Default alerting rules
Warning alerts
After 5 occurrences, the platform issues warning alerts for the following events:

A quota setting is preventing a service from creating new pods.

A service has one or more service instances or pods in a pending state.

A service instance has one or more pods in a pending state.
Critical alerts
After 3 occurrences, the platform issues critical alerts for the following events:

A service does not have enough replicas.
If this occurs, determine how you can allocate sufficient resources to the service to enable it to create the required number of replicas.

A persistent volume claim (PVC) is not associated with a storage volume, which means that the service cannot store data.
If this occurs, ensure that you have sufficient storage to create the requested PVC.

A service has insufficient resources to fulfill requests.
The service cannot create new pods if the new pods will push the service over the memory quota or the vCPU quota.
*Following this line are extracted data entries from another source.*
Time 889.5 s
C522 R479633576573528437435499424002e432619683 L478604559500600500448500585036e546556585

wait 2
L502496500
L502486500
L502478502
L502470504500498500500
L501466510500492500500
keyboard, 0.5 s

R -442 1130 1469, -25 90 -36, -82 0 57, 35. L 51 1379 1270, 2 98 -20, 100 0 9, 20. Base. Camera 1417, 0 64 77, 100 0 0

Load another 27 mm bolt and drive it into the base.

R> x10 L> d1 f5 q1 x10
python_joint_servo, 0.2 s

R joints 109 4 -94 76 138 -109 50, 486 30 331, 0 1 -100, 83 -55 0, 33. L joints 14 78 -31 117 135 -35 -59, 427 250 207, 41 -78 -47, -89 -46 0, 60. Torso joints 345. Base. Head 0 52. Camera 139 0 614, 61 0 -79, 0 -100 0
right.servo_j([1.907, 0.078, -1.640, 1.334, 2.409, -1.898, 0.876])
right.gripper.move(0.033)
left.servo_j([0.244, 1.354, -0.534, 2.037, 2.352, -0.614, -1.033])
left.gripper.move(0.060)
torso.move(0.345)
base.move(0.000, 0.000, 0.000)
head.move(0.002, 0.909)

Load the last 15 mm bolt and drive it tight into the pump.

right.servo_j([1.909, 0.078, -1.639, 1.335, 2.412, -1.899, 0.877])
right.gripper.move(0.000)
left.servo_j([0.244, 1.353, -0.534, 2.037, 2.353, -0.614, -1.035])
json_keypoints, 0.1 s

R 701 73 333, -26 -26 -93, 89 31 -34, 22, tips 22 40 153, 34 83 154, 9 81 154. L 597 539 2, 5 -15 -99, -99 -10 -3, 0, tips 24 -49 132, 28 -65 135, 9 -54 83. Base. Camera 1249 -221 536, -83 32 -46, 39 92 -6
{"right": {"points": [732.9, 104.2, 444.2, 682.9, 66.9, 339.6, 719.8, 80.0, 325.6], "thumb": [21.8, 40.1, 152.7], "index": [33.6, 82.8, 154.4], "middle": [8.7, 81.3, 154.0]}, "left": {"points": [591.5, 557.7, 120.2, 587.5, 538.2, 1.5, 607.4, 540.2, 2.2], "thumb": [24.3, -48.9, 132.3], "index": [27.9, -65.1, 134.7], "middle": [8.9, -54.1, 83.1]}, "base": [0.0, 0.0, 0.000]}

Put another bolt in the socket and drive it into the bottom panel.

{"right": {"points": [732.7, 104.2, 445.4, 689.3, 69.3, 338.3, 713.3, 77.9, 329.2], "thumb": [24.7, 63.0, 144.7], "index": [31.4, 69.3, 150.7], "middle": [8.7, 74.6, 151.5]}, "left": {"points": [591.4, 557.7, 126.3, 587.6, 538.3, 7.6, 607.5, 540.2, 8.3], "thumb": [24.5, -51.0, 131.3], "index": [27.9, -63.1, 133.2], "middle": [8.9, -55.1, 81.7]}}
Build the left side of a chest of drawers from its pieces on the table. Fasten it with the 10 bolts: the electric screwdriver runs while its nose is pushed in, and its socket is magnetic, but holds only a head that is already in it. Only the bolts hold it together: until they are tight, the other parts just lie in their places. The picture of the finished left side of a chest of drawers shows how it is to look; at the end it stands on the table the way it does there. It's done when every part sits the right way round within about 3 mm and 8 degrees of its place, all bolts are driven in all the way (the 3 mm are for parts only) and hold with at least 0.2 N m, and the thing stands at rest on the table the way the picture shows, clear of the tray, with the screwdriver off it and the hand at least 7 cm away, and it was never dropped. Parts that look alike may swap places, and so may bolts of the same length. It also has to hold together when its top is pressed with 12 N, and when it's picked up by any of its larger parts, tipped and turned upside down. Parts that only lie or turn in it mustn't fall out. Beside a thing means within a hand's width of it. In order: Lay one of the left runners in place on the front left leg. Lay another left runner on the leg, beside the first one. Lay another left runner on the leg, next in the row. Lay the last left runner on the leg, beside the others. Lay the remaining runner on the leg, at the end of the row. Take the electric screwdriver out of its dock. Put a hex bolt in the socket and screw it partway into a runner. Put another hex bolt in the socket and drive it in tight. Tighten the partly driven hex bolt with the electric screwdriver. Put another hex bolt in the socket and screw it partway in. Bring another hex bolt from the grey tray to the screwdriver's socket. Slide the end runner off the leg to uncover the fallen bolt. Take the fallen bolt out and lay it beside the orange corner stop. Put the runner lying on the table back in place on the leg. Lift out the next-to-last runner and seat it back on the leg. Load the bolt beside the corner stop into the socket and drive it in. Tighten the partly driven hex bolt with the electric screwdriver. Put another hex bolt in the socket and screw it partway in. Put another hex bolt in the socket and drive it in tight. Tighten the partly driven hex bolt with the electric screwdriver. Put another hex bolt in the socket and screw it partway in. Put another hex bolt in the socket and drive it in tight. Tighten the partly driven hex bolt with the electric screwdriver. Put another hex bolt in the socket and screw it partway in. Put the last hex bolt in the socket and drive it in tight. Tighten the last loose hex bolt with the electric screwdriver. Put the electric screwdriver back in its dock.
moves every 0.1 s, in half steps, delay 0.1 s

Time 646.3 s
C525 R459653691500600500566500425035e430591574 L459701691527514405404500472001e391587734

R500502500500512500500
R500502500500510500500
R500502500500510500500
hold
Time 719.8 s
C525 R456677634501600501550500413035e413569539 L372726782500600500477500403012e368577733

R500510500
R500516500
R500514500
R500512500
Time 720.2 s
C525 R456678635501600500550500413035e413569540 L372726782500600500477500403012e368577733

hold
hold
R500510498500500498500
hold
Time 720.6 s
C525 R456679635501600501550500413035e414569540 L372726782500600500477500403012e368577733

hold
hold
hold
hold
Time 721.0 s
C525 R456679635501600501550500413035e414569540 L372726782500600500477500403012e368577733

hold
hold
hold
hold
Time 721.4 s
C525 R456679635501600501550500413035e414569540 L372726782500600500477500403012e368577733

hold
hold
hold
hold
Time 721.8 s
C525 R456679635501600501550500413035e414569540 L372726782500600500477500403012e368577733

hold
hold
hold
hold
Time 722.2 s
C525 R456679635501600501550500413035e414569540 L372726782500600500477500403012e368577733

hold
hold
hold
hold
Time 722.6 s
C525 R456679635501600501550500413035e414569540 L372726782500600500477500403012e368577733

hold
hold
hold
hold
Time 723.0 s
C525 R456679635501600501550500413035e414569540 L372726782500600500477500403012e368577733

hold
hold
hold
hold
These pods remain in pending state until sufficient resources are available.

If there are insufficient resources, you can:

Wait for existing process to complete so that additional resources become available.

Determine whether there are any processes that you can stop to free up resources.

Adjust the appropriate quota settings to allocate more resources to the platform or to the service.

Add vCPU or memory to your cluster.

A service instance is in a failed state or a pod is in a failed or unknown state.
For troubleshooting tips, see What should you do if you find pods in a failed state?

One or more pods that are associated with a service instance are in a failed or unknown state.
For troubleshooting tips, see What should you do if you find pods in a failed state?

The platform also issues alerts if one or more of the preceding monitors do not complete successfully.